This is only one equation given but at times it is 2 equations

This would be an example for 2 equations

try it for a cylinder first

y = f(x) = some constant

you could also do it via discs

How does doing it via disc work

you cut it up into small discs horizontally and integrate over those

do you need to rigorously prove this works or just wanna know the technique and main idea

you add up the volume of these discs basically

at x, the radius is f(x) and let the thickness be dx then it's $\int_a^b\pi f(x)^2\diff x$

Coffey

Pi r^2 is tbe equation for the area of a circle and we just plug f(x) - g(x) for the radius? Would g(x) be 0 because it is straight or would it need to be the height of y like in the picture it looks like it's a little below the y axis or a little over it.

wdym

you need the radius at every distance x on the x axis

which is? r(x) = |f(x) - g(x)|

sorry

this won't work because you have to get the area of the outer disk and subtract the area of the inner disc from it

really sorry for the mishap

Ohhh yes that's correct

so A(x) = pi|f(x)^2-g(x)^2|dx

now integrate this

you could also think of it as doing it for f then g and subtracting the volume for g from that of f

I understand

There is a difference between that problem and a problem like this one

How would I find the integral for this one? I understand I need to do something with h and essentially relate it to the radius

this feels more like physics tho

how much work is being done to push water out the top?
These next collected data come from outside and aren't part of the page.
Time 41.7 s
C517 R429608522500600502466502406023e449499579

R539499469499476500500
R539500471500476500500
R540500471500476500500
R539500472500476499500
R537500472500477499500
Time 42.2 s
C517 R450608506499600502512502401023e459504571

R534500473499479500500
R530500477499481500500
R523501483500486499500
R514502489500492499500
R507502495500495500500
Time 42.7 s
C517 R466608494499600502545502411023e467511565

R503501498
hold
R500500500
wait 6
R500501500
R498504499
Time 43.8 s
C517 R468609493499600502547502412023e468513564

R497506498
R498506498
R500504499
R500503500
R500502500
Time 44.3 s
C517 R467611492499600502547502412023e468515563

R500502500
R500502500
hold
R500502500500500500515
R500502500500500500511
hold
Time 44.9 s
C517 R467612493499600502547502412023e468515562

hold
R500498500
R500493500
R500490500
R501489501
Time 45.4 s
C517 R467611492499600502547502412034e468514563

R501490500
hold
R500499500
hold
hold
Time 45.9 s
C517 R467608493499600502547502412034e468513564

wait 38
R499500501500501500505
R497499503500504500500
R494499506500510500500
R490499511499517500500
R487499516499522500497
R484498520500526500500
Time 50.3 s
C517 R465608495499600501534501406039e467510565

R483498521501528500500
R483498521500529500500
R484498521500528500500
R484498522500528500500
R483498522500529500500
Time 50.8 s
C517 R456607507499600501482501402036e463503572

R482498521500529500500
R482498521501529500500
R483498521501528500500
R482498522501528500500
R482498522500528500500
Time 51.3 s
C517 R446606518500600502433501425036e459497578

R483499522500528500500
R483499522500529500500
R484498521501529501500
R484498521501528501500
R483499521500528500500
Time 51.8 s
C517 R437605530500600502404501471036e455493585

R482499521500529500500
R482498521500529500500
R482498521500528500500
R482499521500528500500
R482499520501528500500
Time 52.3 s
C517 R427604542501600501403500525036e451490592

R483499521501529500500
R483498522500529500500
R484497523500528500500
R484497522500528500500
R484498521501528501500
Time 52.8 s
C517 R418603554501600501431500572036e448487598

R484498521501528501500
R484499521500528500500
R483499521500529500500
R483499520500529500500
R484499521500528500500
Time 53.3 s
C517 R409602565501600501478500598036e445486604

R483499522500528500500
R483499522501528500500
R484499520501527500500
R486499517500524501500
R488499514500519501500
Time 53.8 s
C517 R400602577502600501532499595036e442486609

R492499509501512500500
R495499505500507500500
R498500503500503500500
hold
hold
what's the change in potential energy of the water

how much does the potential energy of the system change when a thin layer of water from the top (starting from depth x=0 but eventually it increases) of thickness dx perchance is pumped out?

it has a mass of : M(x) = pi * (radius at depth x)^2 * dx

and it travels x meters upward so the potential energy increases by xM(x)

so the work done is xM(x) considering we do it infinitesimally slowly so as to not develop kinetic energy which isn't relevant to the question probably

can you do the rest?

This is complete different language, this is supposed to be physical applications in calculus, it's a work problem but we use integrals and don't really account potential or kinetic energy, I was just seeing if someone in this server knew how to solve a problem like this because essentially you're supposed to use the variables to your advantage

well I can't bring myself to be blind about the physics when it says "calculate the work done"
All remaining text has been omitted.